There is a well known example of a pattern recognition: the Iris data set. Let’s replicate it with SAP HANA.

This example is about classifying some plants.

According to the “Iris data set” site:

The data set contains 3 classes of 50 instances each, where each class refers to a type of iris plant. One class is linearly separable from the other 2; the latter are NOT linearly separable from each other.

This is the kind of pattern recognition problem that a simple perceptron (SP) can work with. The SP is intended to work with linearly separable data set. Specifically, the SP can classify only two classes, so… if we want to solve the iris plant recognition, we have to build three SP.

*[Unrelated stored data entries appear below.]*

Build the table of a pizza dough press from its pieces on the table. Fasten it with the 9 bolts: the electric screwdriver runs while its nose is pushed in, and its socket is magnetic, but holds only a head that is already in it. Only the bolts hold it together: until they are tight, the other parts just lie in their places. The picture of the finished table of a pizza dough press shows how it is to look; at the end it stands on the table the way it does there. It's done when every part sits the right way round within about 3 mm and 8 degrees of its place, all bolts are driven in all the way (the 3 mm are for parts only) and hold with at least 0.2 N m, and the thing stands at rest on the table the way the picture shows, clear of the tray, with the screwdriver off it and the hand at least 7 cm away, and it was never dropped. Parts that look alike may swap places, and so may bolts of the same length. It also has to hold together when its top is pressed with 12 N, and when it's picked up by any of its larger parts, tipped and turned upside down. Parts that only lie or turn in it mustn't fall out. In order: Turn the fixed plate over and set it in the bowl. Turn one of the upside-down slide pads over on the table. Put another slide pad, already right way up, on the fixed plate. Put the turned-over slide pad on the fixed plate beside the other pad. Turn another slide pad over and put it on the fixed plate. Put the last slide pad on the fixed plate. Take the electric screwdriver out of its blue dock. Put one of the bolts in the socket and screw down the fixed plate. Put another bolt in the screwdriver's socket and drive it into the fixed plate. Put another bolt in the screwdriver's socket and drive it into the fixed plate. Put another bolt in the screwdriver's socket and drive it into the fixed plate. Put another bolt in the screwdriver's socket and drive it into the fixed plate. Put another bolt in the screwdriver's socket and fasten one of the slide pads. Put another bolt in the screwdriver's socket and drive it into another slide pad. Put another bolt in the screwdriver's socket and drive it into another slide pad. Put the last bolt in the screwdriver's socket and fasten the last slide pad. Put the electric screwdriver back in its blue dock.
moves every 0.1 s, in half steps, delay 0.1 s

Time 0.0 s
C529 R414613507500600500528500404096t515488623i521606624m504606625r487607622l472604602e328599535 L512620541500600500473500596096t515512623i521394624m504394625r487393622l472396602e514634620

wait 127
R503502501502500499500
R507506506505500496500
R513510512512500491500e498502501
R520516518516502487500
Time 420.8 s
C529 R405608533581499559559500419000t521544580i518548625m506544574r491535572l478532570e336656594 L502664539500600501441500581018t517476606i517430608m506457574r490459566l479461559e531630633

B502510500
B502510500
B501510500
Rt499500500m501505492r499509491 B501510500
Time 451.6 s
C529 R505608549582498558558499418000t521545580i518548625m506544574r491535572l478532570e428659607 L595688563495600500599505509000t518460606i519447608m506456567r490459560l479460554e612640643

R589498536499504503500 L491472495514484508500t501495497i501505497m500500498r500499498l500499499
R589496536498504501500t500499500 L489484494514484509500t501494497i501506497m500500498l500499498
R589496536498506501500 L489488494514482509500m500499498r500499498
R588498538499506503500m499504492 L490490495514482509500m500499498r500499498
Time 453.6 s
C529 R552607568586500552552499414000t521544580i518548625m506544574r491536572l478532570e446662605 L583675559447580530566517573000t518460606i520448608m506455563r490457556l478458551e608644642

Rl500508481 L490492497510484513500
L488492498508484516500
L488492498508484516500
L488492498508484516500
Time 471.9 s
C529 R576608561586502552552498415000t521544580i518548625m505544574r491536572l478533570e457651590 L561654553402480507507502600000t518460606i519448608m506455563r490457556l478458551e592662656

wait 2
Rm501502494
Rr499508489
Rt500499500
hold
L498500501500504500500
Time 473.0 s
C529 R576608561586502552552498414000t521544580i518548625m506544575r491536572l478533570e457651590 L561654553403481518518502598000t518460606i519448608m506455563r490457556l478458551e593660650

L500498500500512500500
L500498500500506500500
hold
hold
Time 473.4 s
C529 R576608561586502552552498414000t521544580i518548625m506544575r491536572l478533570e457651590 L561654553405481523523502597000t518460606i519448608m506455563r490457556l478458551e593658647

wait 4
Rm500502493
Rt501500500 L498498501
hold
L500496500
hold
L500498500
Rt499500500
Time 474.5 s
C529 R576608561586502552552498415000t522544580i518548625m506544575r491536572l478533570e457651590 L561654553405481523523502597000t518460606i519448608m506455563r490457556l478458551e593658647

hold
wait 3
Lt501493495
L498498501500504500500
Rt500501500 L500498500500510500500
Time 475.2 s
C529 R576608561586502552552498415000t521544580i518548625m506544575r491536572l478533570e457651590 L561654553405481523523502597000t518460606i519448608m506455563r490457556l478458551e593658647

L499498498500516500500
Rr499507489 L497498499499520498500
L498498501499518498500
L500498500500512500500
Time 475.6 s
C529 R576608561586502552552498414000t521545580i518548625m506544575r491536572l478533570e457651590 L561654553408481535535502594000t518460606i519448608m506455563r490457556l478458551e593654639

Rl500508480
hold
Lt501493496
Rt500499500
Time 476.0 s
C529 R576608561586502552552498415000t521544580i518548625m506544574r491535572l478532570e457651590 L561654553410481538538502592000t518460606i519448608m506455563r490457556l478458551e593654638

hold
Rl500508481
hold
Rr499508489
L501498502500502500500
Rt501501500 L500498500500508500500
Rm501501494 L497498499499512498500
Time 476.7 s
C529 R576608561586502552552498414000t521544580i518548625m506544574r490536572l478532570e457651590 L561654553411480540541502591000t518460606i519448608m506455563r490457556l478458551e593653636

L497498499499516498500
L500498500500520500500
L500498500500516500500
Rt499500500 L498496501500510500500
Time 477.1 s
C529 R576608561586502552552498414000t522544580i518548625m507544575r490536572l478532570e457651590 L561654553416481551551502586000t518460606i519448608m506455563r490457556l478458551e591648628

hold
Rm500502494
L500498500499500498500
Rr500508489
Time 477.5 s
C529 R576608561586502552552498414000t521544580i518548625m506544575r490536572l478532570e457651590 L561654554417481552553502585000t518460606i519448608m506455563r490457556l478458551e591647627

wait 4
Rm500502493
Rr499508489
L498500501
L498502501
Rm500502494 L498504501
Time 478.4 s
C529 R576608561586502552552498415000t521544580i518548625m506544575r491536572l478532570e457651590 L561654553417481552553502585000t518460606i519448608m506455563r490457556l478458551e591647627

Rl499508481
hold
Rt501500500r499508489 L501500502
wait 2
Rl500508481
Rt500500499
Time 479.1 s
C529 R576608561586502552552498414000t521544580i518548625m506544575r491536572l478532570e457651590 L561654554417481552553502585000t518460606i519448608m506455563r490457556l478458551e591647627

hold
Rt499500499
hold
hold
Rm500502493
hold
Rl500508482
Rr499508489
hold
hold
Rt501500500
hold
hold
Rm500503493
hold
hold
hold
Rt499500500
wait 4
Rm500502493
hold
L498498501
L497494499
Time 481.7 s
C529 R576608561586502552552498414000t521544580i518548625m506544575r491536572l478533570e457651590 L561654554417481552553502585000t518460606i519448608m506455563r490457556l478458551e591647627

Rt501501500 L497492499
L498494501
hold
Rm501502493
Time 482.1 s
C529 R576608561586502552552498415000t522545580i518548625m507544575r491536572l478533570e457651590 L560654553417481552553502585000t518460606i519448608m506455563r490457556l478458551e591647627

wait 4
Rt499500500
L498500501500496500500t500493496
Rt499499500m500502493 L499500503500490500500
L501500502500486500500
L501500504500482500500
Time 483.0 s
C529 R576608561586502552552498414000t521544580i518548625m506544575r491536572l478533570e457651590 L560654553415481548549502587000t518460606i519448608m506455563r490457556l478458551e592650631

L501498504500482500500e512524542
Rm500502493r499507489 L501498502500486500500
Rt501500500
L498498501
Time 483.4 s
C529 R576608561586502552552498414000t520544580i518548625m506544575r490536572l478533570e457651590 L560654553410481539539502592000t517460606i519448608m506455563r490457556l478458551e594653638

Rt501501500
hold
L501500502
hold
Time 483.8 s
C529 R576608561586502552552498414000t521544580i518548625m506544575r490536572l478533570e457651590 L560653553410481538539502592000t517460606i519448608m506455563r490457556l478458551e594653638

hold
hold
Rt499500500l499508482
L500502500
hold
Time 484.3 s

As we know, the SP is a neuron’s mathematical model. It is the most basic artifficial neuron.

Through the learning algorithm, it can classify two linearly separable classes. The training paradigm is “supervised”, i.e., we need to have a training set where we know the class of each element. After we iterate over the training set, the SP is able to separate new elements that it have never seen before. So, with the iris data set, the working path will be the next:

  • Build three SP. One for each class.
  • Build three training set. One to learn to identify each class.
  • Build one function that will evaluate the belonging of each class, given an element.

The attribute information consist of:

  1. Sepal lenght in cm
  2. Sepal width in cm
  3. Petal lenght in cm
  4. Petal width in cm
  5. Class: {Iris setosa, Iris vversicolour, Iris virginica}

Thus, that’s the way that the original training set looks like, and we’re going to derivate the three training set that we need. For example, for the “train_setosa”, we make 0s all the rows that doesn’t belongs to the “Iris setosa” class. After that, we randomize the rows position, because originally it comes in blocks of 50 rows of each class.

For the HANA training, we need three tables for each class. Those are (for the Iris Setosa case): TRAIN_SETOSA, W_SETOSA, PARAM_SETOSA; the training set, the weights for the weighted sum needed in the activation function, and the final sintonized parameters.

With this, and this, and this file, we're ready to learn to classify the Iris Setosa.

The TRAIN_x  table is imported for the corresponding CSV file, the W_x and PARAM_x are initialized with the SQLScript file that is also available.

After the whole training process, and with the three perceptrons trained, if we want to know to which class belongs a given vector, we need to evaluate the three SP. That one who "responds" 1, represents the Iris-class.

All the necessary files are in this github repository.